Although government has warned cash barons trading cash on the streets, it has not moved to arrest them.
There is a public perception that many of the traders — some of whom have been rounded up by the police and released — are mere fronts for mainly powerful politicians, who provide them with the cash to trade.
As the value of the local currency continues to take a severe bashing from other major currencies, businesspeople and informal traders have resorted to pricing their goods and services in United States dollars.
The Finance minister outlawed the use of the US dollar and a host of other foreign currencies in local transactions in a desperate bid to defend the country’s fledgling new currency against parallel market speculation.
Despite the enactment of Statutory Instrument (SI) 142 of 2009 on June 24 this year and SI 213 of 2019, gazetted under the Presidential Powers (Temporary Measures) Amendment of Exchange Control Act) Regulations of 2019 in September to outlaw the pricing of goods and services in foreign currency, the practice has continued.
According to social commentator, Alex Magaisa, a currency can only become viable if its users have trust in the issuing authority.
He said the reason why the United States dollar was the currency of choice in Zimbabwe was that locals had more trust in the US government than in the Mnangagwa administration.
Writing on his blog when the government first issued the bond note in 2016 — ostensibly to cover the gap created by the shortage of US dollar notes and coins — Magaisa said the surrogate currency was only going to work if the public embraced it.
Although people accepted the bond notes at the beginning, following government assurances that they were backed by a $500 million African Export Import Bank guarantee, the trust was lost when the Harare administration’s appetite for printing money went into overdrive and started to print more and more of the surrogate notes.
Monetary authorities had assured the nation that the official exchange rate between bond notes and US dollar would be pegged at 1:1 because of the Afreximbank guarantee.
“But I’m certain that many Zimbabweans would be happy to hear that Afreximbank has offered Zimbabwe a facility to guarantee 1:1 convertibility of RTGS balances into US dollars,” he said at the time.

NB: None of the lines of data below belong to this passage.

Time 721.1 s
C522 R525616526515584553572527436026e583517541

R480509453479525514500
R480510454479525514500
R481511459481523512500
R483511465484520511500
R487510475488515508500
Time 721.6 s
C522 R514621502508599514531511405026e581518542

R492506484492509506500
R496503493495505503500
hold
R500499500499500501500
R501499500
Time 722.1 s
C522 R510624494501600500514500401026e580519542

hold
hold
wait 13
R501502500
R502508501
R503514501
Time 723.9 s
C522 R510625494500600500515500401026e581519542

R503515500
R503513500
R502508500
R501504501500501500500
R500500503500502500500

The Zimbabwe dollar has depreciated by 564% to date since its introduction in February this year due to lack of market confidence and nothing to back it in terms of gold reserves and export earnings.

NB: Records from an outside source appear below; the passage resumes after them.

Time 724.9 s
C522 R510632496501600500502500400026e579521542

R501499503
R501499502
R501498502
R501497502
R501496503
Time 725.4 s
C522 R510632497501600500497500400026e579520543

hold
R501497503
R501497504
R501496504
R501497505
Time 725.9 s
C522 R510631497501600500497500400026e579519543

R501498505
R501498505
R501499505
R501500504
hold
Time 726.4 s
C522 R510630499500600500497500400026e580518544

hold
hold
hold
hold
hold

In February, government adopted electronic money as a local currency and called it the RTGS dollar, which operated alongside the bond note and multiple foreign currencies at a rate of US$1: ZWL$2.50.
However, this currency was later abandoned after monetary authorities decreed, in June, the Zimdollar as the sole legal tender.

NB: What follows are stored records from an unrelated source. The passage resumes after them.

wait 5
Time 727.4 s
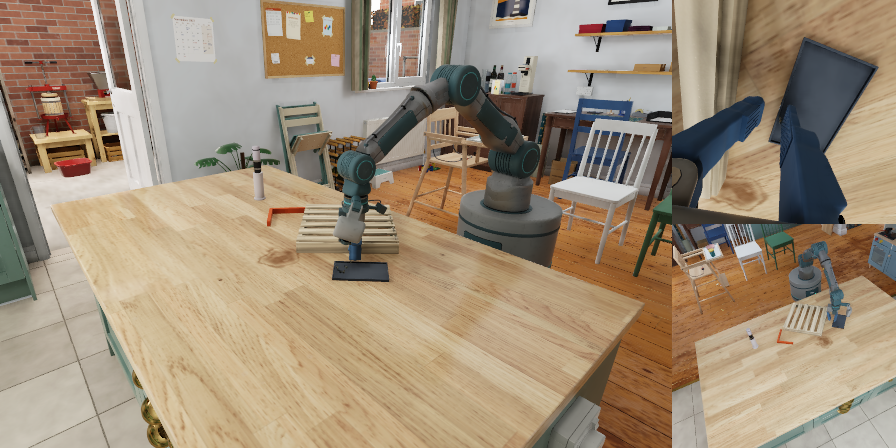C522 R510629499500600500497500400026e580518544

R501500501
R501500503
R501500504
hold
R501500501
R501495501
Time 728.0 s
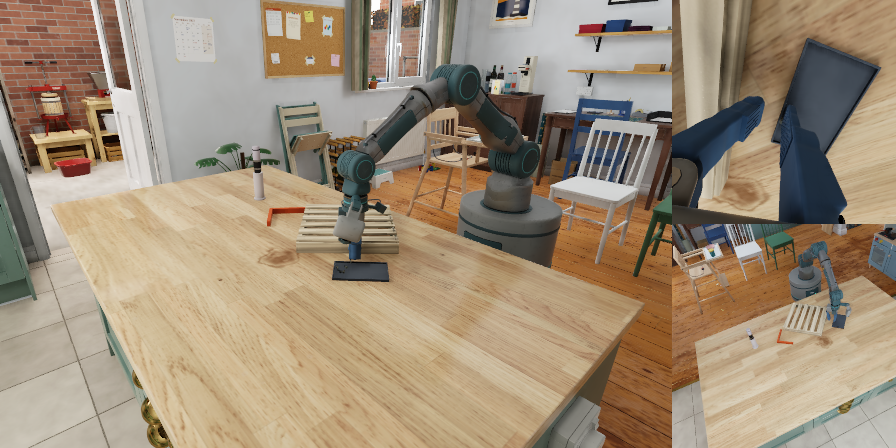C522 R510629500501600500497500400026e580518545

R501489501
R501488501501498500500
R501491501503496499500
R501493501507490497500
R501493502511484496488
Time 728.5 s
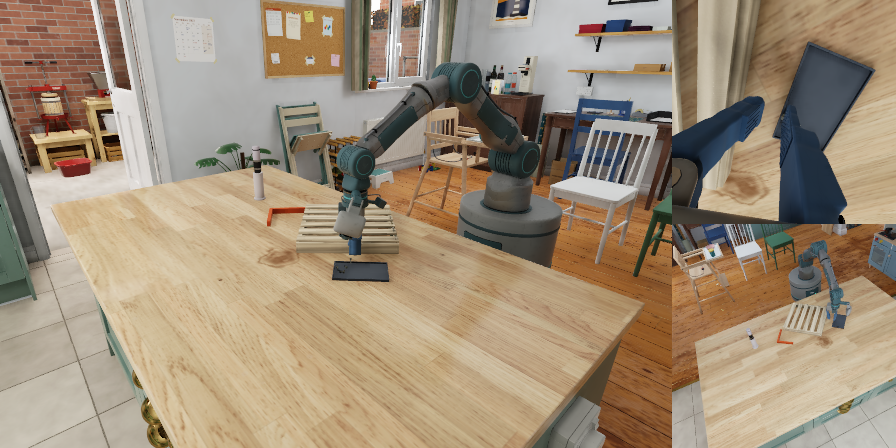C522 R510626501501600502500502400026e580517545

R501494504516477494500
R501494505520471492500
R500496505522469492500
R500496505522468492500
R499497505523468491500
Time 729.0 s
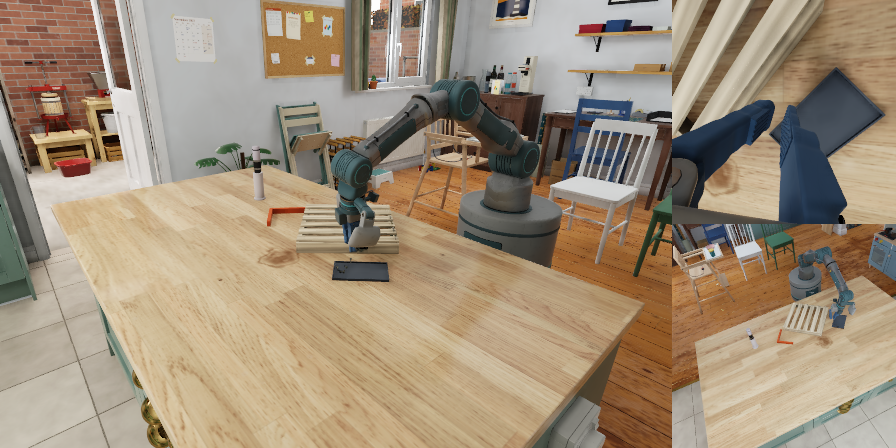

The depreciation of the Zimdollar was confirmed in the United States Food Insecurity Department, FEWSNET’s October 2019 to May 2020 Food Security Outlook report released at the beginning of this month.
FEWSNET stated that as of late October, the local currency had depreciated by over 520% since February 2019, when the interbank market was introduced.
As a result, businesses started selling their goods or services at high premiums using electronic money and discounted prices for those using cash.
“Shortages of the local currency (bond notes and coins) have resulted in the notes and coins being sold at premium rates as high as 40% to 60% against mobile and electronic money transfers on the black market,” the FEWSNET report added.
As the economic chill continues to bite, many Zimbabweans have lost hope of the economy experiencing a rebound under Mnangagwa, who has continued to assure the nation that his government was on the right path and the fruits of their economic policies would soon start to blossom.